Melissa started scouring the internet for a solution, which was how she came across Baltimore Community Lending. She began the process with David Freeman, BCL’s business coach, who reviewed her required documents with her. Next, she worked with Don Cutwright, one of BCL’s loan officers. Melissa appreciated Don’s honesty and came to view him as a trusted advisor. She valued BCL’s approach of making loans based on a partnership built on shared goals and consistent follow-through. In one instance, when Melissa consulted Don about a potential business opportunity, Don advised against it and explained his reasoning. Grateful for his counsel, Melissa declined the offer. The feeling was mutual for Don, who says, “Melissa was open to feedback and totally transparent. BCL’s goal was to improve the cash flow position of the business and to help Waverly Brewing Company with their plan to scale business operations. All of this was possible due to Melissa not being afraid to let us know about some of the challenges faced by their small business.”
A Positive Outlook
Waverly Brewing Company’s loan request was approved in January 2023. So far, the owners have used the funds to pay off their prior debts, repair and purchase equipment, and for payroll. The latter is particularly important to the owners, as the ability to pay fair wages and offer growth opportunities to staff has always been a core tenant of the business’s operations. They’ve also been able to procure oil cans, which they fill with their beer as well as that of local breweries, that can be purchased by customers to take home. This is an additional revenue stream for the business that they couldn’t previously access due to skyrocketing aluminum tariffs, a consequence of recent economic volatility.
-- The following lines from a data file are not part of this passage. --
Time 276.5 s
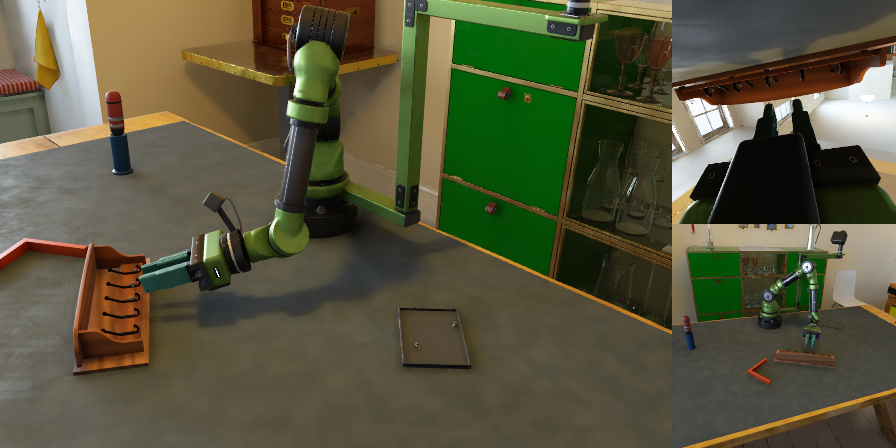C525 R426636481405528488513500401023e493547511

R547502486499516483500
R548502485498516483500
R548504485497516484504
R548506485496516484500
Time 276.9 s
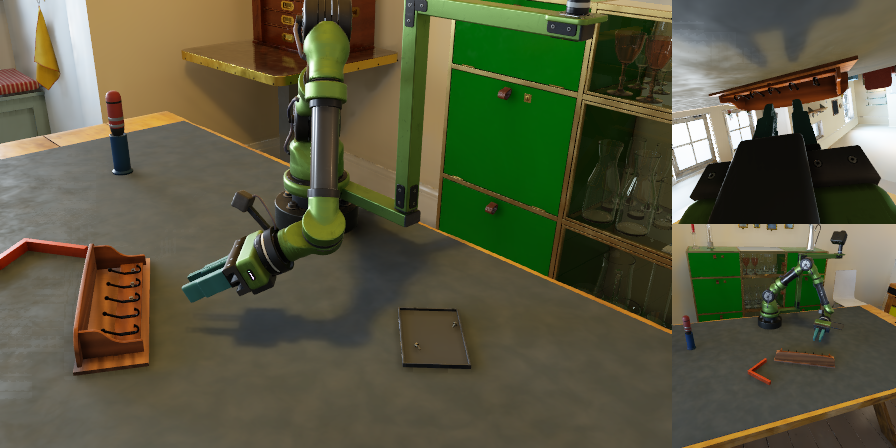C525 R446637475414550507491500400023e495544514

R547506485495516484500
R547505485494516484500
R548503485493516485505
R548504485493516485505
The owners are also excited to launch their own line of canned beers in the near future.
Melissa is optimistic about Waverly Brewing Company’s outlook. She’s proud to manage the small business in alignment with her values and is grateful to be part of the community. She also knows how hard it is being an entrepreneur, dealing with barriers and setbacks while raising a family. Some days are harder than others, but the brewery’s close staff, loyal customers, and supportive business community keep her going. Melissa hopes other small business owners can have a similar experience. Her advice? “Appreciate your community, learn from them, then focus on what you do.”
Waverly Brewing Company is located at 1625-C Union Ave., Baltimore, MD 21211.